微红的眼尾,轻蹙起的眉,微微发汗的鼻尖,再往下,是形状饱满但苍白的嘴唇。
房外跪着的下人们一动不敢动,不知多久过后,里面终于传出了点动静,皇帝抱着裹得严实的温大人迈出了房门。
小林儿见陛下要将人抱走,急匆匆追上,担忧地越过皇帝的肩膀偷瞄自家大人。
温崇善只露出了小半边脸,脸颊烧得有些红,连嘴角都是红的。
“眼睛不要了就自己挖出来。”
冷冰冰的一句话把小林儿吓得踉跄摔倒在地,爬起来后盯着地面再不敢偷看。
温崇善醒来后发现自己躺在了龙床上,无奈地撑起身子,摸索着要下床。
真是放肆,他在宫里又不是没有住所,竟一路将他带回了寝殿。
他的脚才刚探出纱帐,就被人捧住了,他吓了一跳,撩开厚重的帘子才看见是谁。
“陛下,松手。”
皇帝低着头给他穿鞋。
“林儿呢?”
皇帝的手一顿,“在殿外候着。”
“叫他进来伺候吧,陛下怎么能做这样的事,别叫他人笑话。”
“谁敢笑话朕。”
温崇善愈发无奈,伸手将霍琰的脸庞捞起来,指腹轻轻抹掉他眼角的湿痕。
“言言,又闹脾气。”
淡漠如水的温大人终于妥协唤了皇帝的小名。
霍琰像是抓住了救命稻草,伸手环抱住眼前之人,抱怨的话随着眼泪源源不断地淌出来。
温崇善听着他从方才的拒之门外一直抱怨到前些天的夜不归宿,甚至说到了前几月的不告而别。

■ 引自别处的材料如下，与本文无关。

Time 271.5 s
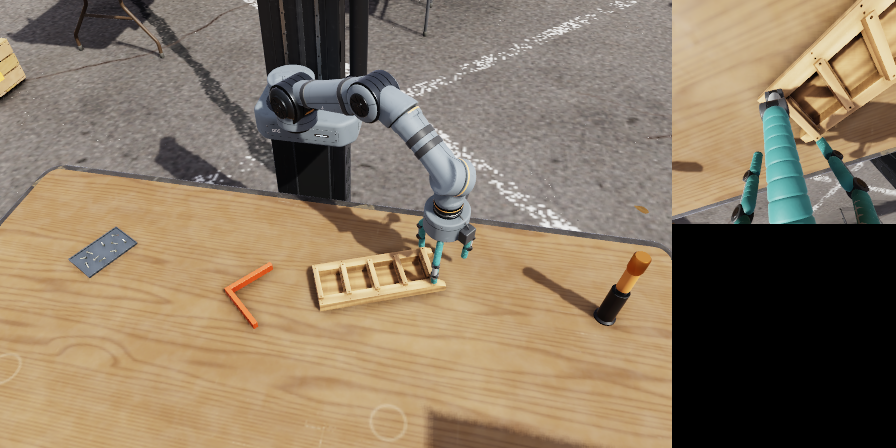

说得严重,但他只不过是没打招呼便去找了找传闻医术绝佳的医者,问一问治头疾的药,顺便诊一诊他这副迎风便倒的身子。
岂料不过一日,皇帝就来捉人了。
老医者见着皇帝带人把他家围得密不透风,病人们全吓跑了,吹胡子瞪眼地连连冷哼,被恭谦有礼的温崇善劝了劝,才屈尊给皇帝搭脉。
诊完了,老头想说什么,被皇帝冷冷瞪了一眼。
温崇善还眼巴巴等着结果,老头黑着脸,面如土色地蹦出几字:“他是该好好治治脑子。”
闻言,温崇善更加担忧。
老头在一旁有苦说不出,写药方的时候狠狠加入了几味极苦极苦的药。
熬出来的药味臭得令人闻风丧胆。